Some bilateral donors might be willing to consider "unsustainable"
interventions to address health workforce crises, as they did in
Malawi. But Malawi remains the exception that confirms the general
rule. Bilateral donors will find it difficult to make their
commitments reliable enough for the IMF to adjust the ceiling on
the government wage bill. Most bilateral donors can only commit for
as long as their government remains in place -- only a few years.
Both the cases of Mozambique and Malawi illustrate the crucial
importance of addressing the health workforce crisis. It is easier
to remedy the shortage of medicines with external funding than it
is to remedy the shortage of health workers with external funding.
Medicines can be bought; health workers need to be trained first.
This underlines the importance of starting emergency human
resources programmes now, before the growing case
load—resulting from the fact that most people on ART will
stay alive longer, while the number of people in need of ART will
grow—undermines either the quality of ART programmes, or the
performance of health systems.
Without support from the Global Fund, it will be difficult for
Mozambique to develop its own emergency human resources programme.
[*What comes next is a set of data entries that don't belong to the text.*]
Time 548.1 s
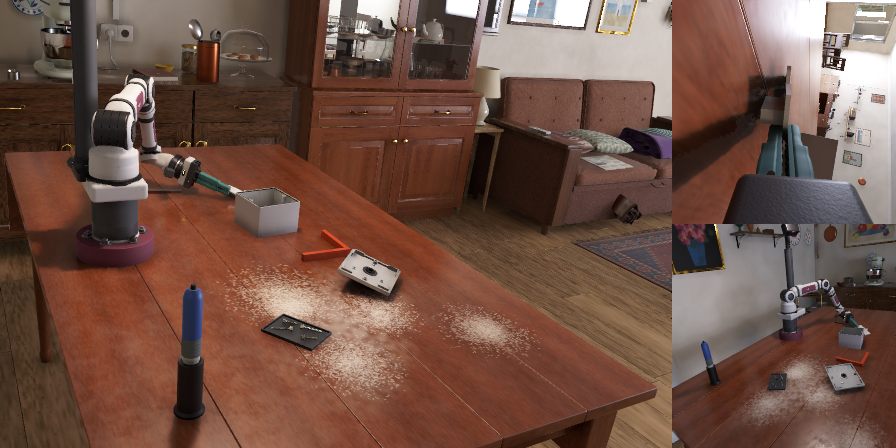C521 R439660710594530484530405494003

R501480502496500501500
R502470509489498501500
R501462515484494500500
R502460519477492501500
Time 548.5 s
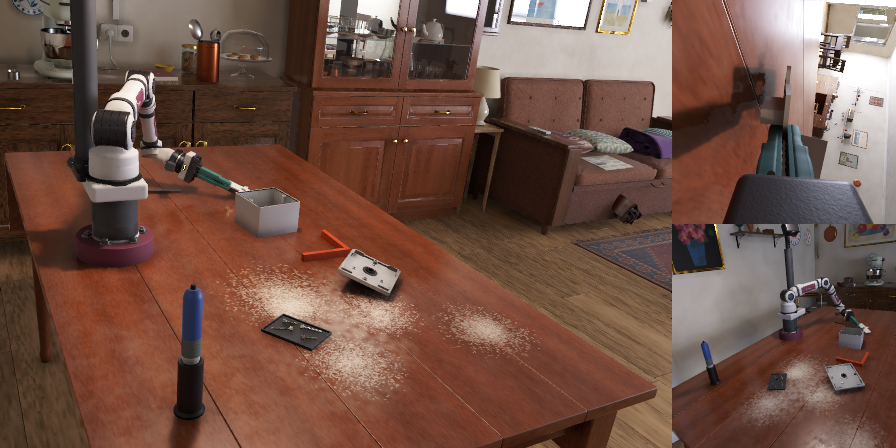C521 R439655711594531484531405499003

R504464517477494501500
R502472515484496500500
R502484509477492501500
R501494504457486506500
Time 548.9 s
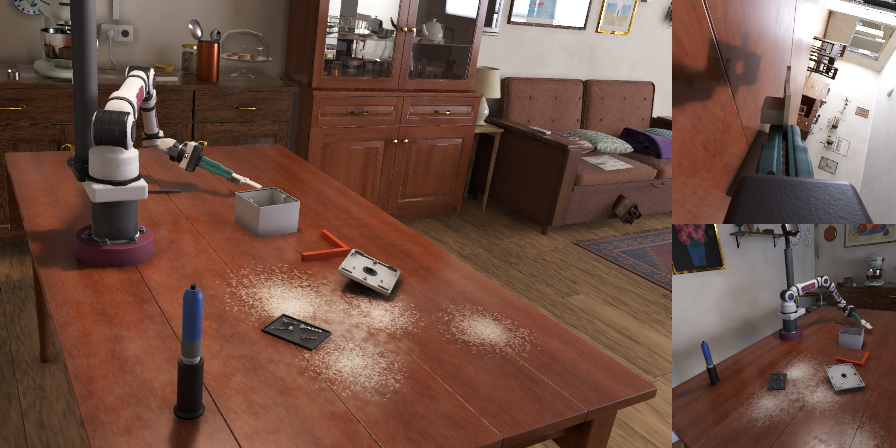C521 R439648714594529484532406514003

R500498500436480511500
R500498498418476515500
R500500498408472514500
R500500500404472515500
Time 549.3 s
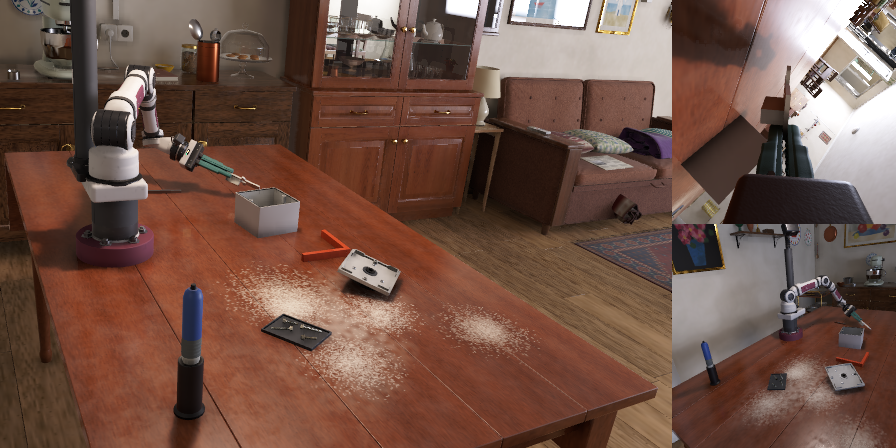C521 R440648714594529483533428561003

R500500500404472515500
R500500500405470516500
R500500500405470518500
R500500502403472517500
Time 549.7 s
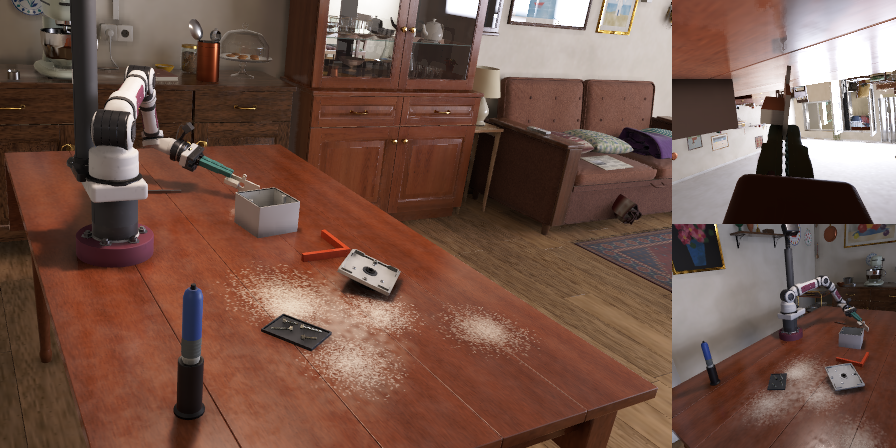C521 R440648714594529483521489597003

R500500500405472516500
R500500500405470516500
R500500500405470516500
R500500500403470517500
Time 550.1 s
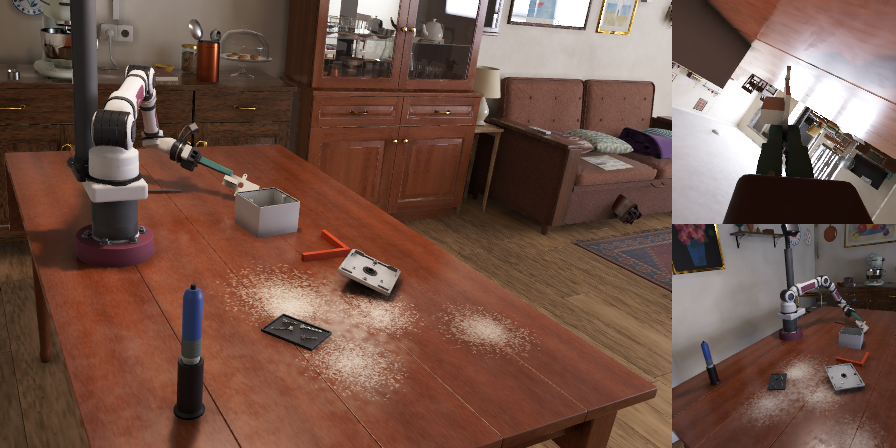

Bilateral donors are unable to support human resources programmes
that rely on sustained external assistance over decades. The World
Bank is unwilling to use foreign assistance for salaries of health
workers. The IMF is unwilling to stretch ceilings on wage bills,
because commitments from bilateral donors are unreliable. Without
flexibility about these ceilings, bilateral donors cannot support
salaries of doctors and nurses, even if they want to. It is a
The Global Fund is probably the only actor able to break through
this vicious circle. It is the only donor mechanism that benefits
from an explicit endorsement from the international community to
practice a novel approach to sustainability.
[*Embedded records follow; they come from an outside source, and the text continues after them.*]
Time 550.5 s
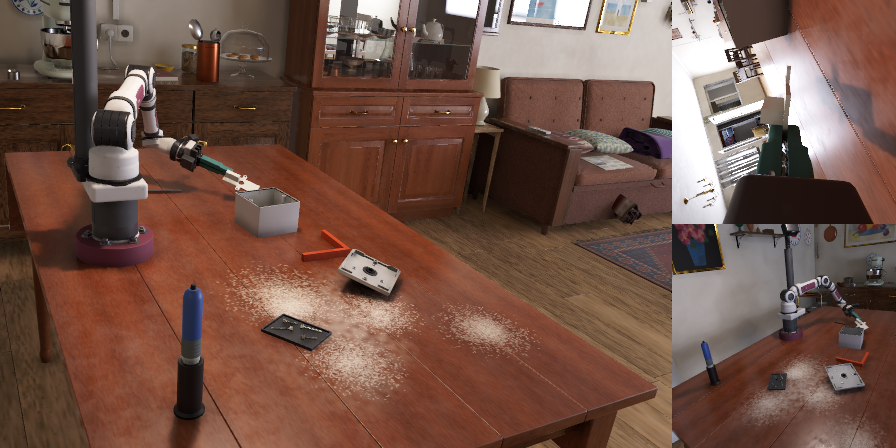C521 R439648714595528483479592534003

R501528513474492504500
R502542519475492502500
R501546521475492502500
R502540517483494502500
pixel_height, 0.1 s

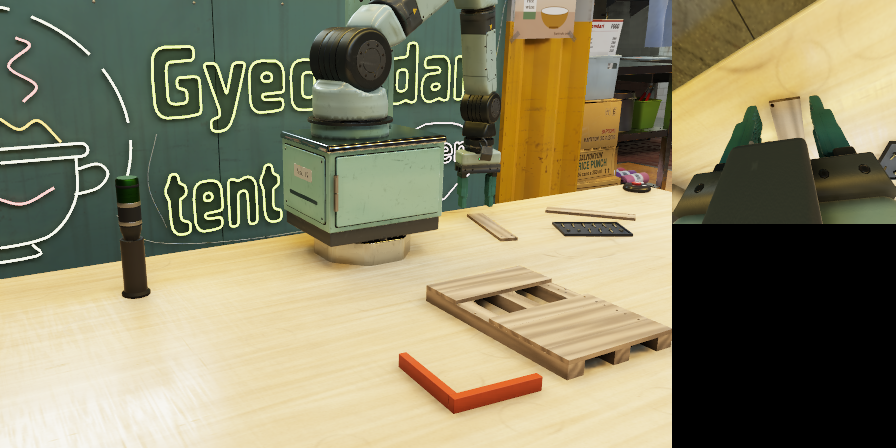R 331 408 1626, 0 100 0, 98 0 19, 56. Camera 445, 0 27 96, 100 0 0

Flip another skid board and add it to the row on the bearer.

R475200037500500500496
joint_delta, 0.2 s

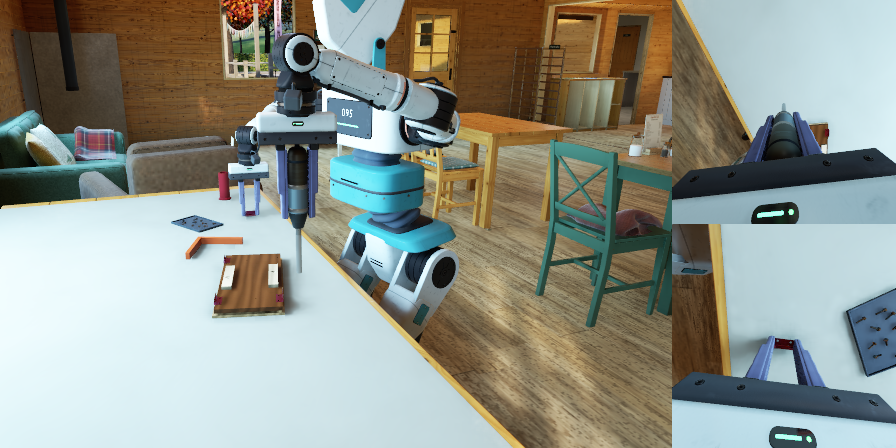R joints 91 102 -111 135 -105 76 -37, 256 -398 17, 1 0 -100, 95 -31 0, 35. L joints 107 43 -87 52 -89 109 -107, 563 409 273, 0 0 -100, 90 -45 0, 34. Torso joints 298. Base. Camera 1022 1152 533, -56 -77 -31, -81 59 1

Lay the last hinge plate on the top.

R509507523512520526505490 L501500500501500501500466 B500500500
But donors must give the Global Fund the resources to do so. As one
of us argued in a previous article, it is feasible to turn the
Global Fund into a world health insurance, funded by rich countries
in accordance with their wealth, and creating rights for poor
countries to obtain assistance in accordance with their needs . It
would allow individual donors to overcome their inability to make
commitments beyond the term of their governments, because their
contributions would be compulsory. (This is not a heresy. Many
bilateral donors consider their contributions to the World Bank as
compulsory. This can be achieved for contributions to the Global
Fund.) Furthermore, the pooling of resources by many donors would
increase continuity: if one donor reduces its contribution, another
donor could compensate.
And that is exactly what countries like Mozambique need to increase
their health workforce: sustained assistance.